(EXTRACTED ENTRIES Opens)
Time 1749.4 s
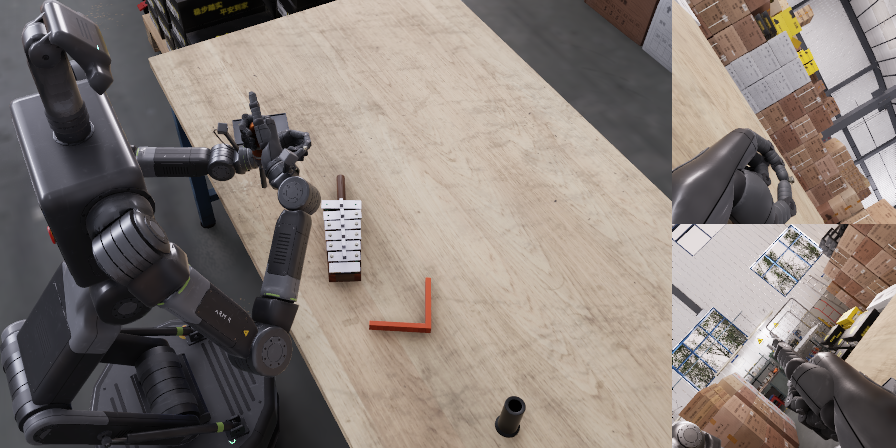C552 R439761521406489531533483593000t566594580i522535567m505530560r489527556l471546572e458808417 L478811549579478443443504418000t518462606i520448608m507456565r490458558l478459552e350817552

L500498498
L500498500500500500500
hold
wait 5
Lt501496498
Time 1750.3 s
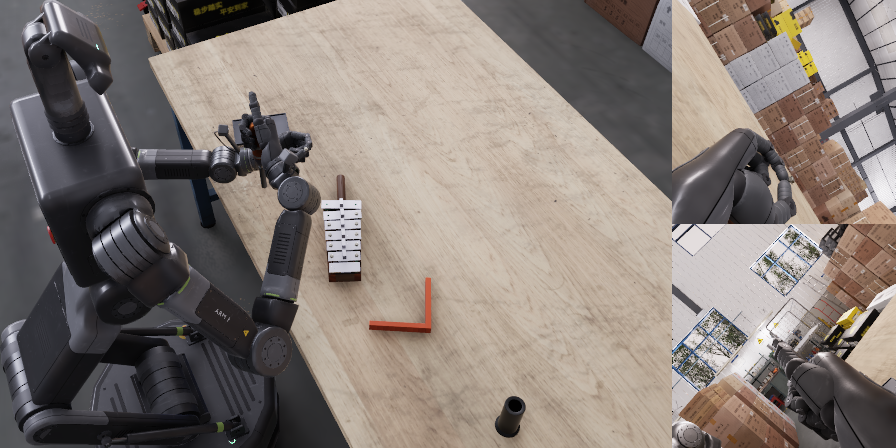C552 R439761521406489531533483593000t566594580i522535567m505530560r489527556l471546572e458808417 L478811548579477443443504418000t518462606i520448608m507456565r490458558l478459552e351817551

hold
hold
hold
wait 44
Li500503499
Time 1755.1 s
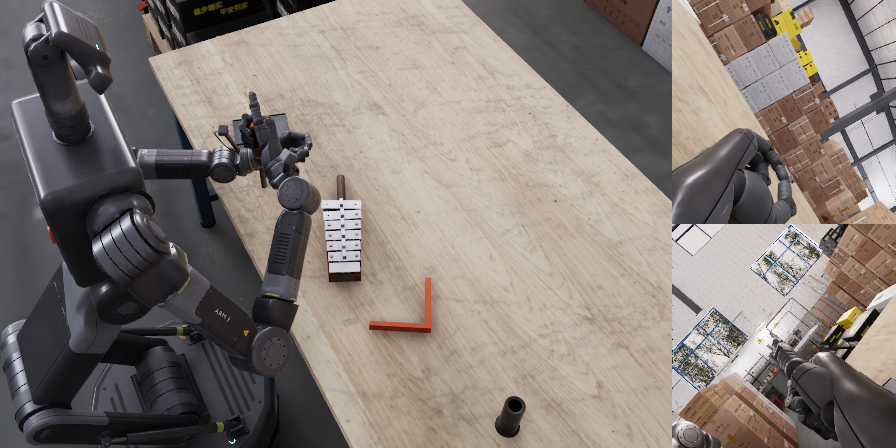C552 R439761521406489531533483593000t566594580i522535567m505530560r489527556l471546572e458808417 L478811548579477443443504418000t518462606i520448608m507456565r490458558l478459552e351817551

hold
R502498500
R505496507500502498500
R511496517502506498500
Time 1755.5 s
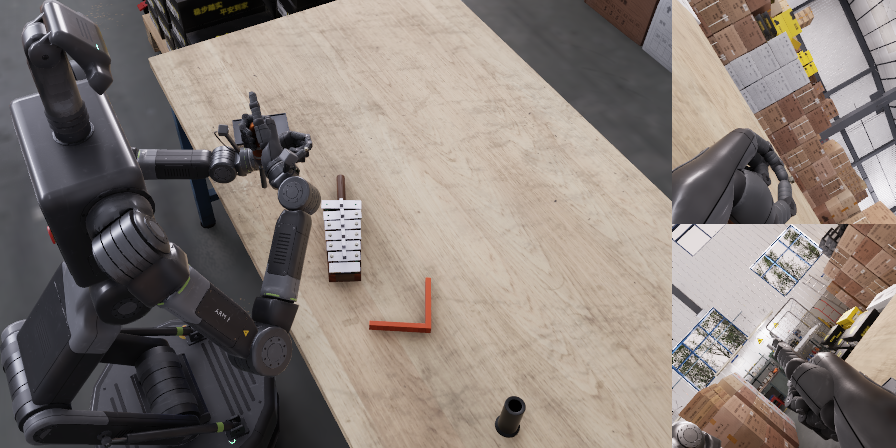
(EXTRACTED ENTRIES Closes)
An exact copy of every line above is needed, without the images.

Time 1749.4 s
C552 R439761521406489531533483593000t566594580i522535567m505530560r489527556l471546572e458808417 L478811549579478443443504418000t518462606i520448608m507456565r490458558l478459552e350817552

L500498498
L500498500500500500500
hold
wait 5
Lt501496498
Time 1750.3 s
C552 R439761521406489531533483593000t566594580i522535567m505530560r489527556l471546572e458808417 L478811548579477443443504418000t518462606i520448608m507456565r490458558l478459552e351817551

hold
hold
hold
wait 44
Li500503499
Time 1755.1 s
C552 R439761521406489531533483593000t566594580i522535567m505530560r489527556l471546572e458808417 L478811548579477443443504418000t518462606i520448608m507456565r490458558l478459552e351817551

hold
R502498500
R505496507500502498500
R511496517502506498500
Time 1755.5 s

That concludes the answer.